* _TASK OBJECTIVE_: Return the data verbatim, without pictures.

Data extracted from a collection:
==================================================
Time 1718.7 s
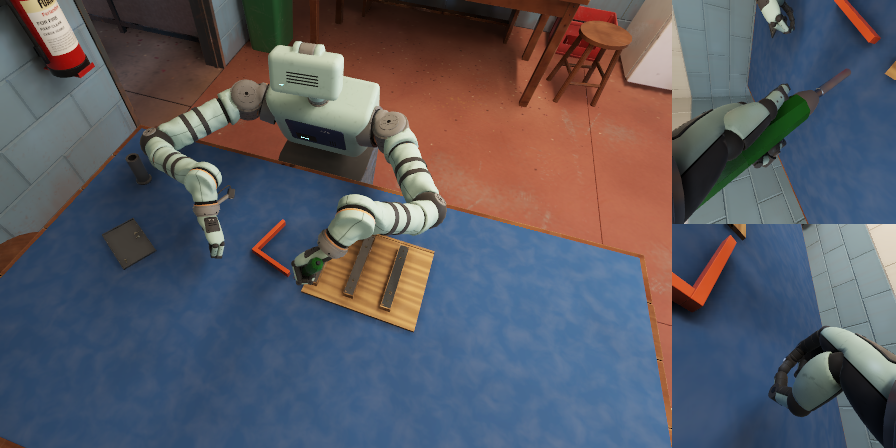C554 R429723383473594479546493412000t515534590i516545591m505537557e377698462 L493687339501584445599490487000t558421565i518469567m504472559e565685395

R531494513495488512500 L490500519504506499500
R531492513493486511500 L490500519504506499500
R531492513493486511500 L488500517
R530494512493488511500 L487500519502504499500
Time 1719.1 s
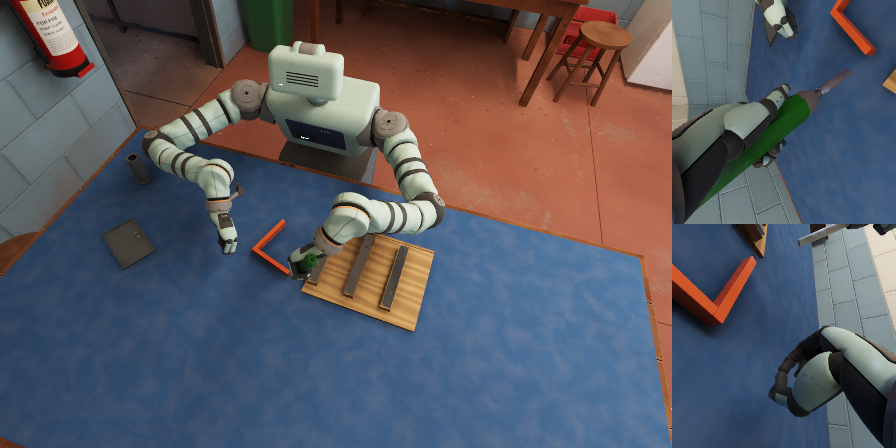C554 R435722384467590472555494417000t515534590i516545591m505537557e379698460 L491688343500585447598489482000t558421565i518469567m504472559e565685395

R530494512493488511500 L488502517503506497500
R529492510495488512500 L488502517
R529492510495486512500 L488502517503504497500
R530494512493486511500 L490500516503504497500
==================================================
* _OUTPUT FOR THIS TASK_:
Time 1718.7 s
C554 R429723383473594479546493412000t515534590i516545591m505537557e377698462 L493687339501584445599490487000t558421565i518469567m504472559e565685395

R531494513495488512500 L490500519504506499500
R531492513493486511500 L490500519504506499500
R531492513493486511500 L488500517
R530494512493488511500 L487500519502504499500
Time 1719.1 s
C554 R435722384467590472555494417000t515534590i516545591m505537557e379698460 L491688343500585447598489482000t558421565i518469567m504472559e565685395

R530494512493488511500 L488502517503506497500
R529492510495488512500 L488502517
R529492510495486512500 L488502517503504497500
R530494512493486511500 L490500516503504497500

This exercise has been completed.